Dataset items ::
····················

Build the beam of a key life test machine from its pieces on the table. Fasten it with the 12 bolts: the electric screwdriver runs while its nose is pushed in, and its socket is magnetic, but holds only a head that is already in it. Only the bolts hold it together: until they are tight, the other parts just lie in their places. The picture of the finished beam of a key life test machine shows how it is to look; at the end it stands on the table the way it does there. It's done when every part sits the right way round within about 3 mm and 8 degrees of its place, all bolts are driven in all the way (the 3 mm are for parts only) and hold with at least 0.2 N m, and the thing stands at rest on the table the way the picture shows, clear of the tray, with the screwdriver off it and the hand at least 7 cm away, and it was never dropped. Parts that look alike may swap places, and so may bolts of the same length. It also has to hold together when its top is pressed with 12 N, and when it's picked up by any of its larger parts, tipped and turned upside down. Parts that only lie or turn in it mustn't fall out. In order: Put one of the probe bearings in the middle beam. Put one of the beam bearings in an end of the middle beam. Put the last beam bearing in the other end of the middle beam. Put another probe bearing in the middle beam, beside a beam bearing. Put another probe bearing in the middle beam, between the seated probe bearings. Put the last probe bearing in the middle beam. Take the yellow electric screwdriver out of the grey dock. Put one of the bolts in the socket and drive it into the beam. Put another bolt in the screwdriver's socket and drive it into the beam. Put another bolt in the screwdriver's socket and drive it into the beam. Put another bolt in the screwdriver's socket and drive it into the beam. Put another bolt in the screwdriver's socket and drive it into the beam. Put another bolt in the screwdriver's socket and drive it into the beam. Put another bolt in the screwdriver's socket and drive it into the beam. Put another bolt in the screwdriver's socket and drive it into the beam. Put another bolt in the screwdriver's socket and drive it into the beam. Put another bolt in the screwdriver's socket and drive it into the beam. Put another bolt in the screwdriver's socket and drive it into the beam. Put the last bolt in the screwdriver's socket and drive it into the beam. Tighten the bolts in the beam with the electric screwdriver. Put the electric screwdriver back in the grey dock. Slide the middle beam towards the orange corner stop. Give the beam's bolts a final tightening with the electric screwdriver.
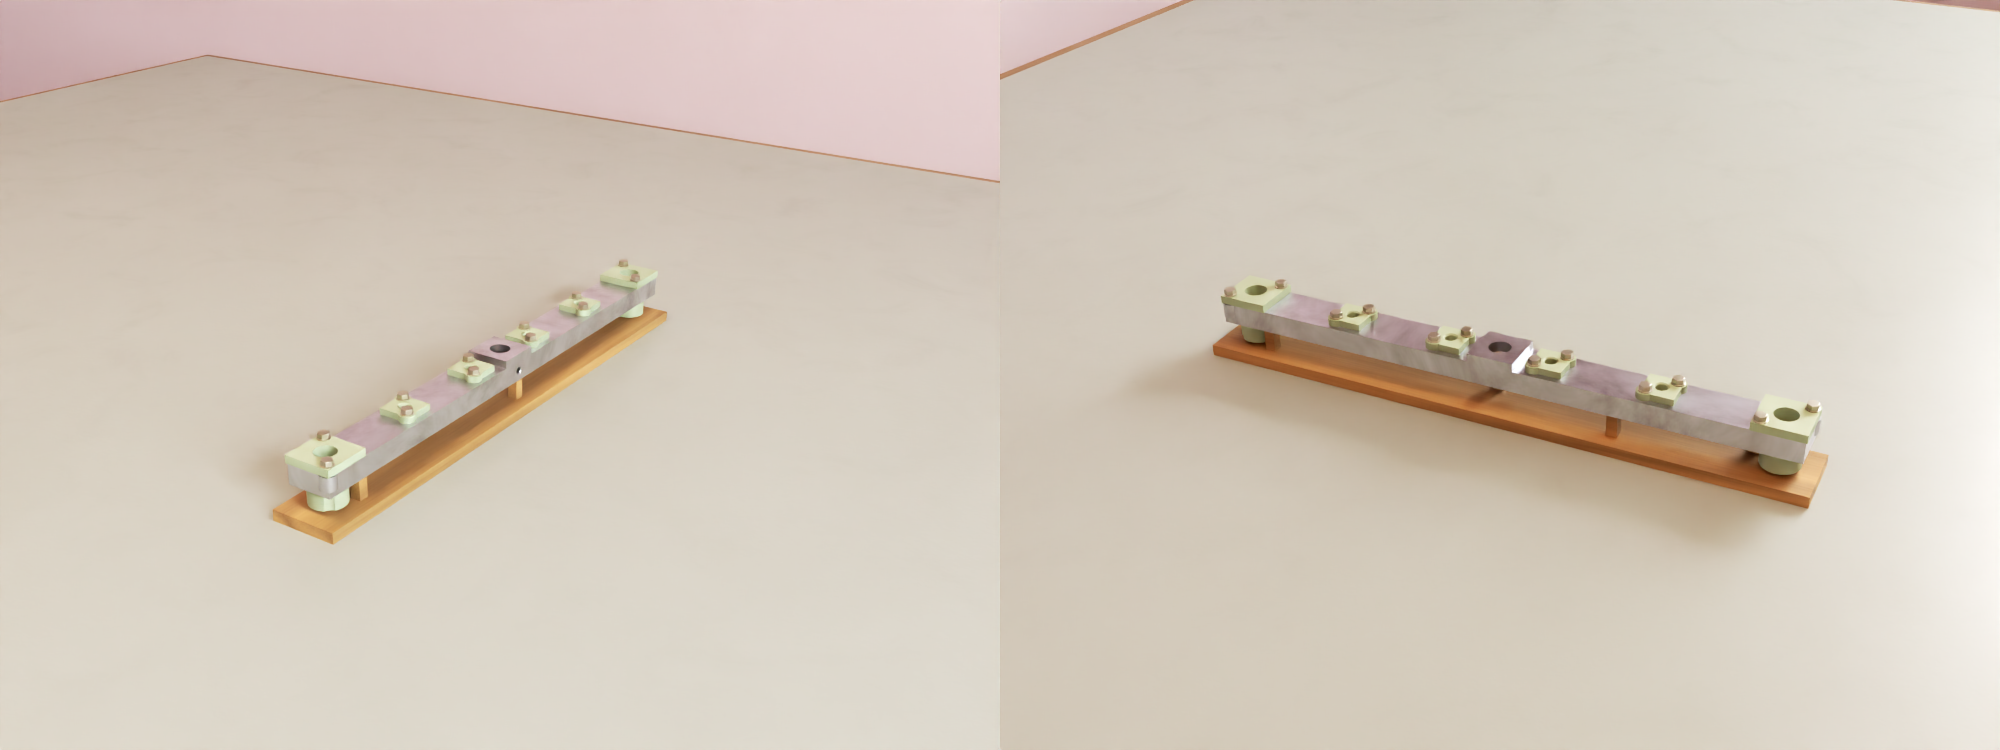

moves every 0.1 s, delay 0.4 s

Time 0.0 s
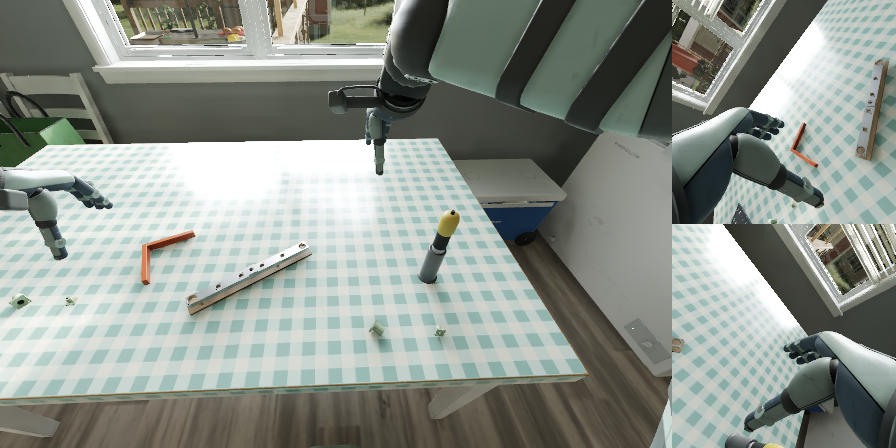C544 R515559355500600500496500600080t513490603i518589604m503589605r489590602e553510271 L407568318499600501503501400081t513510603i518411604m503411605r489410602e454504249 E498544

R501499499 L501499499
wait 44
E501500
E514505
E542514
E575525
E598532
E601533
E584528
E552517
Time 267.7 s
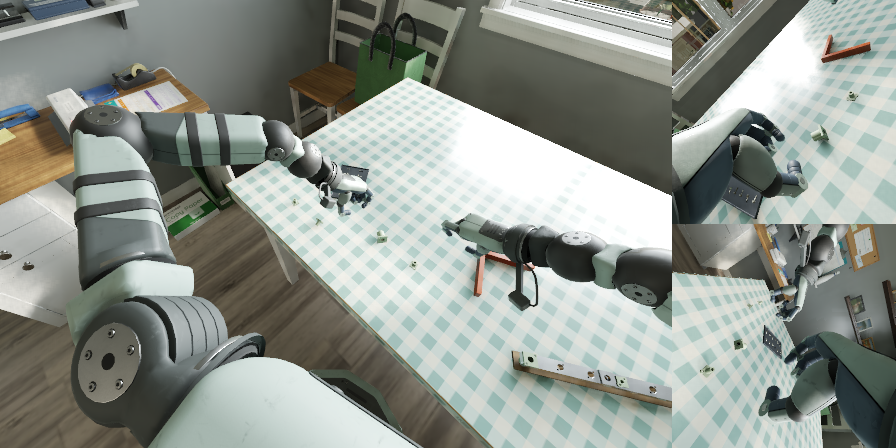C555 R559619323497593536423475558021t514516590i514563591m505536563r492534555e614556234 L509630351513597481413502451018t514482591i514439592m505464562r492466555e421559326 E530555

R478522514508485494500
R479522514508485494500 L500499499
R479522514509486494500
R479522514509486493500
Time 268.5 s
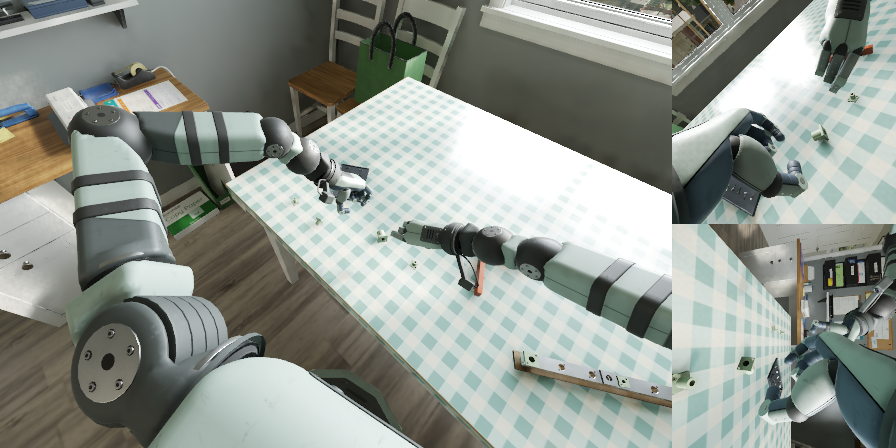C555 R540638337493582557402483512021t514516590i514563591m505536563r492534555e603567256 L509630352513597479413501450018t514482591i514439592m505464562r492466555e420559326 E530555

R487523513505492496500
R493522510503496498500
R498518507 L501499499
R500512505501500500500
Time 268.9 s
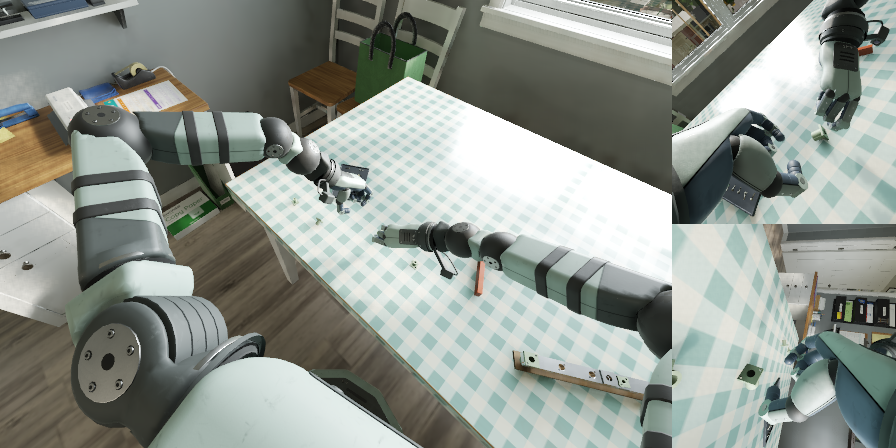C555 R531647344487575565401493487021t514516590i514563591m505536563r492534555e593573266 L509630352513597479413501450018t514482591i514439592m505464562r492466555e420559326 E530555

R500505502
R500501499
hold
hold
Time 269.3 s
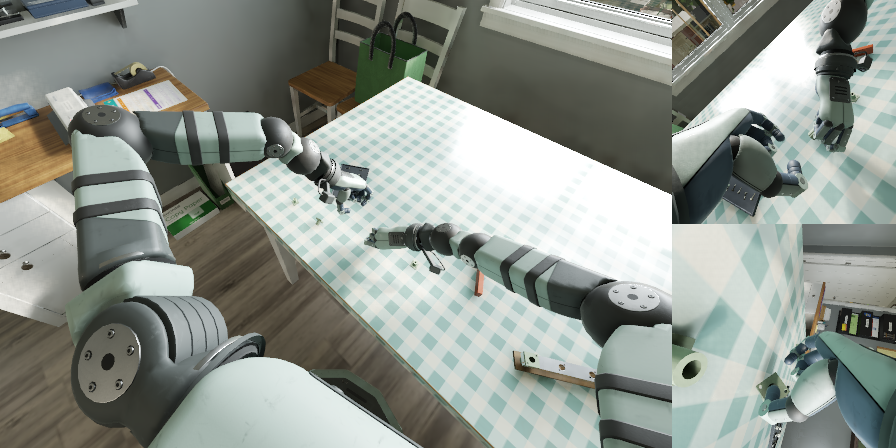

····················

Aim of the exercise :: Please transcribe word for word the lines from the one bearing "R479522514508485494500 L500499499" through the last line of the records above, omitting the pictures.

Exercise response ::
R479522514508485494500 L500499499
R479522514509486494500
R479522514509486493500
Time 268.5 s
C555 R540638337493582557402483512021t514516590i514563591m505536563r492534555e603567256 L509630352513597479413501450018t514482591i514439592m505464562r492466555e420559326 E530555

R487523513505492496500
R493522510503496498500
R498518507 L501499499
R500512505501500500500
Time 268.9 s
C555 R531647344487575565401493487021t514516590i514563591m505536563r492534555e593573266 L509630352513597479413501450018t514482591i514439592m505464562r492466555e420559326 E530555

R500505502
R500501499
hold
hold
Time 269.3 s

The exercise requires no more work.